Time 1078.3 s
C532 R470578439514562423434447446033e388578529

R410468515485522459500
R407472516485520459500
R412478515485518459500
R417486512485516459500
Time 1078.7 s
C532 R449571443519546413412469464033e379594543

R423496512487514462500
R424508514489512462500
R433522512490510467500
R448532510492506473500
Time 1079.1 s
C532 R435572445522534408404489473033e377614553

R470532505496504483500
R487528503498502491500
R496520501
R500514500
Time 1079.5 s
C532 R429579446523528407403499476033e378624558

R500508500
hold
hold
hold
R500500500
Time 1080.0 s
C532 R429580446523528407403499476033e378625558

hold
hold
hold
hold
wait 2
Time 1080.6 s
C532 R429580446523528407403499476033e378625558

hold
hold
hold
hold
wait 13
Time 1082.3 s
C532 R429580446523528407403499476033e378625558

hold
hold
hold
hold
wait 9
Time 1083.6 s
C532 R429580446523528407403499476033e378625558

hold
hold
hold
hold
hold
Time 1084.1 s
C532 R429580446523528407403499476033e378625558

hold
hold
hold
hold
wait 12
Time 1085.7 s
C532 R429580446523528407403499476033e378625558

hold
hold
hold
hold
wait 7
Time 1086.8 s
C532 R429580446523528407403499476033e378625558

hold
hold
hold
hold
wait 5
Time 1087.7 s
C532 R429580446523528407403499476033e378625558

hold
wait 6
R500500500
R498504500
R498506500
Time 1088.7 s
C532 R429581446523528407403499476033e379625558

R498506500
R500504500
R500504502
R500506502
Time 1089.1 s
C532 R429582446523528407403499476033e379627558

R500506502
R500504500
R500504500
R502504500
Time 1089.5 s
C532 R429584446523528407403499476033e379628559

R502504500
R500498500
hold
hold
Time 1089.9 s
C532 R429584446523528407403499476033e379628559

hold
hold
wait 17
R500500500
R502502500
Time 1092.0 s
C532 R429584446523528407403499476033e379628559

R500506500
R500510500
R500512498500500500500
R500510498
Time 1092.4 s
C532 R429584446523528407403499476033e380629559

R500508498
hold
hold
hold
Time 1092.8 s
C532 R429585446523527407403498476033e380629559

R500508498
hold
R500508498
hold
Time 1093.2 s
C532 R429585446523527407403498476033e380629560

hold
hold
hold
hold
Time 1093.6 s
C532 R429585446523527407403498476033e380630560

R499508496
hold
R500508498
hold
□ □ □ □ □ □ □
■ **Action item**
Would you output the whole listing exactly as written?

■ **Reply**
Time 1078.3 s
C532 R470578439514562423434447446033e388578529

R410468515485522459500
R407472516485520459500
R412478515485518459500
R417486512485516459500
Time 1078.7 s
C532 R449571443519546413412469464033e379594543

R423496512487514462500
R424508514489512462500
R433522512490510467500
R448532510492506473500
Time 1079.1 s
C532 R435572445522534408404489473033e377614553

R470532505496504483500
R487528503498502491500
R496520501
R500514500
Time 1079.5 s
C532 R429579446523528407403499476033e378624558

R500508500
hold
hold
hold
R500500500
Time 1080.0 s
C532 R429580446523528407403499476033e378625558

hold
hold
hold
hold
wait 2
Time 1080.6 s
C532 R429580446523528407403499476033e378625558

hold
hold
hold
hold
wait 13
Time 1082.3 s
C532 R429580446523528407403499476033e378625558

hold
hold
hold
hold
wait 9
Time 1083.6 s
C532 R429580446523528407403499476033e378625558

hold
hold
hold
hold
hold
Time 1084.1 s
C532 R429580446523528407403499476033e378625558

hold
hold
hold
hold
wait 12
Time 1085.7 s
C532 R429580446523528407403499476033e378625558

hold
hold
hold
hold
wait 7
Time 1086.8 s
C532 R429580446523528407403499476033e378625558

hold
hold
hold
hold
wait 5
Time 1087.7 s
C532 R429580446523528407403499476033e378625558

hold
wait 6
R500500500
R498504500
R498506500
Time 1088.7 s
C532 R429581446523528407403499476033e379625558

R498506500
R500504500
R500504502
R500506502
Time 1089.1 s
C532 R429582446523528407403499476033e379627558

R500506502
R500504500
R500504500
R502504500
Time 1089.5 s
C532 R429584446523528407403499476033e379628559

R502504500
R500498500
hold
hold
Time 1089.9 s
C532 R429584446523528407403499476033e379628559

hold
hold
wait 17
R500500500
R502502500
Time 1092.0 s
C532 R429584446523528407403499476033e379628559

R500506500
R500510500
R500512498500500500500
R500510498
Time 1092.4 s
C532 R429584446523528407403499476033e380629559

R500508498
hold
hold
hold
Time 1092.8 s
C532 R429585446523527407403498476033e380629559

R500508498
hold
R500508498
hold
Time 1093.2 s
C532 R429585446523527407403498476033e380629560

hold
hold
hold
hold
Time 1093.6 s
C532 R429585446523527407403498476033e380630560

R499508496
hold
R500508498
hold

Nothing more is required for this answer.